Juristic foundations drew on Quranic exegesis by scholars like Al-Tabari and Ibn Kathir and on hadith collections used by compilers such as Al-Bukhari and Muslim ibn al-Hajjaj. Schools of jurisprudence articulated obligations and protections: the Hanafi school often favored administrative flexibility in provinces controlled by Seljuk and Ottoman authorities, while the Maliki school influenced rulings in Maghreb and Al-Andalus. Status specifics—taxation via instruments like the jizya and grants of protection similar to waqf arrangements—were adjudicated in courts presided over by qadis associated with institutions such as the Shari'a court and documented in legal manuals attributed to jurists like Ibn Rushd and Al-Mawardi. Regional statutes reflected negotiations among elites including Ulama and viziers serving caliphs and sultans like Harun al-Rashid and Suleiman the Magnificent.
Socially, the status mediated communal autonomy for millets and ecclesiastical bodies such as the Coptic Orthodox Church, Melkite, Nestorian Church, Rabbinic Judaism institutions, and Zoroastrian communities. Economic arrangements encompassed fiscal obligations, occupational restrictions, and property law intersecting with marketplaces overseen by guilds like the bazaar networks in Damascus, Baghdad, and Cordoba. Urban demographics recorded by chroniclers including Ibn Battuta and cadastral surveys under rulers like Al-Mansur show patterns of residence, taxation, and legal pluralism involving craftsmen, merchants linked to Silk Road routes, and agrarian producers in estates administered by land agents akin to iqta' holders.
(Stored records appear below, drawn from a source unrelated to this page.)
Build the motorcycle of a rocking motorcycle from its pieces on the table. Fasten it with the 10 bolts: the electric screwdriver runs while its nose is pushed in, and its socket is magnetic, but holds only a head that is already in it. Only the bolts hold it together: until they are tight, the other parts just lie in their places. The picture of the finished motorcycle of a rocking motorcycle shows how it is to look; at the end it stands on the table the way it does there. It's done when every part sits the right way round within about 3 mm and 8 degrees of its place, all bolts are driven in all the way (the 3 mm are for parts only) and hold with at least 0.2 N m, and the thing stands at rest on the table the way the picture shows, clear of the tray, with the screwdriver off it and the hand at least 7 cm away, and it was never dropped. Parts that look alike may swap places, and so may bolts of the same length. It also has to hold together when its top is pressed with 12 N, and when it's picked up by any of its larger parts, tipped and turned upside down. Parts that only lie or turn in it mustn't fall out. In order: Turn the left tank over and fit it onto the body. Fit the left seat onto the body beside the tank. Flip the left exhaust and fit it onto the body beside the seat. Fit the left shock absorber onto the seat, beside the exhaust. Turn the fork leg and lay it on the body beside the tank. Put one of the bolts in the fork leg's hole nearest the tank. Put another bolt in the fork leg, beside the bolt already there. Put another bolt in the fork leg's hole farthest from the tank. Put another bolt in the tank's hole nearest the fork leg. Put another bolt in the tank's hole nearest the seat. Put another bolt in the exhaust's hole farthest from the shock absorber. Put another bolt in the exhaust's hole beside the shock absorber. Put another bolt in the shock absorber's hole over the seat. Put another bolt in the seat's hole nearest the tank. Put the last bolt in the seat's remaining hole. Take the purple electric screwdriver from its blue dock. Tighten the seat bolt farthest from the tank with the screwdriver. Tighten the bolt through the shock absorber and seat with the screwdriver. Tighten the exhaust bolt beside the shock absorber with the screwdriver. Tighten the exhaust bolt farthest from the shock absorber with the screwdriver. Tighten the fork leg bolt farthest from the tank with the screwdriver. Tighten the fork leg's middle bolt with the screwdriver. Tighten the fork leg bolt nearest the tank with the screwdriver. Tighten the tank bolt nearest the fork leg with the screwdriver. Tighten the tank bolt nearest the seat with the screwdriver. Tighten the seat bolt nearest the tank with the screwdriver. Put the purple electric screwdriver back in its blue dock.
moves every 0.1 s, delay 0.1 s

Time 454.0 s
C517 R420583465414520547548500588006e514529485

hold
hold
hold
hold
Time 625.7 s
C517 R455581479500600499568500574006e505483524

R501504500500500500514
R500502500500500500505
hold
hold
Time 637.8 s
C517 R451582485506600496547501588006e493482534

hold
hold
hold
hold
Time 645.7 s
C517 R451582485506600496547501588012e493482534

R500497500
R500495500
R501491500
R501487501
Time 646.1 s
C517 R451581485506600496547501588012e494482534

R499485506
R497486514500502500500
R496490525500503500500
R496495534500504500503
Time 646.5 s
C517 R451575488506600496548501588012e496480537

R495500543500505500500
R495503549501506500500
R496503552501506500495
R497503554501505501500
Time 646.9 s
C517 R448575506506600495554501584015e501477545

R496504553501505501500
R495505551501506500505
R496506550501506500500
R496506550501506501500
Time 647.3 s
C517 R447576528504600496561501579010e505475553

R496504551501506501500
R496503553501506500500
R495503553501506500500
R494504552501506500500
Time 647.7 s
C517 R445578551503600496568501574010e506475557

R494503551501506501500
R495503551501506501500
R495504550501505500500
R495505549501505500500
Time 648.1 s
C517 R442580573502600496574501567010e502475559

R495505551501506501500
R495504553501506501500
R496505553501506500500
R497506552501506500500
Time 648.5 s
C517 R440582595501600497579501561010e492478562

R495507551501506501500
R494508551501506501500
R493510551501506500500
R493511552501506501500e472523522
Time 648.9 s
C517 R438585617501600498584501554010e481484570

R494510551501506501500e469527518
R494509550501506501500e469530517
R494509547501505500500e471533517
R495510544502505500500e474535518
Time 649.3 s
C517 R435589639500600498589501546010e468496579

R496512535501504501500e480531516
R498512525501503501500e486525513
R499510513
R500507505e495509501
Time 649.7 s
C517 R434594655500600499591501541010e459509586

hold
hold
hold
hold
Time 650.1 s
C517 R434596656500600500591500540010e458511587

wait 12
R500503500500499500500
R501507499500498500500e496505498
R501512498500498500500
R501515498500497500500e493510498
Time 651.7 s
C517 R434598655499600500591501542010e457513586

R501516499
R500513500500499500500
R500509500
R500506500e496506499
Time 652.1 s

In the Iberian Peninsula, rulings by the Umayyad emirate and later taifa courts in Cordoba produced arrangements affecting Visigothic converts and Jewish communities documented in sources tied to figures such as Hasdai ibn Shaprut. In the Levant, mechanisms under the Crusader States and later Mamluk reconquest shaped Christian and Jewish status with evidence in chronicles by William of Tyre and administrative registers in Cairo. In Persia and Central Asia, interactions with Sassanian legacies and the Timurid Empire influenced treatment of Zoroastrians and Nestorians, while Ottoman millet organization in Istanbul and provinces like Balkans revised prior norms through imperial edicts issued under sultans including Selim I.
Modern scholarship by historians such as Marshall Hodgson, Bernard Lewis, Patricia Crone, Noah Feldman, and Mark Cohen debates continuities between medieval status and contemporary minority rights, secularism in states like Turkey, and colonial-era reforms in Egypt and Morocco. Legal historians reference archival material from collections tied to the British Library, Topkapı Palace Museum archives, and treaties like the Treaty of Küçük Kaynarca to analyze transformations. Contemporary activists, politicians in parliaments of Israel, Jordan, and Lebanon, and jurists in courts influenced by codes such as the Ottoman Land Code engage with the legacy in discussions on citizenship, human rights instruments like the Universal Declaration of Human Rights, and comparative constitutional debates in states including Tunisia and Iraq.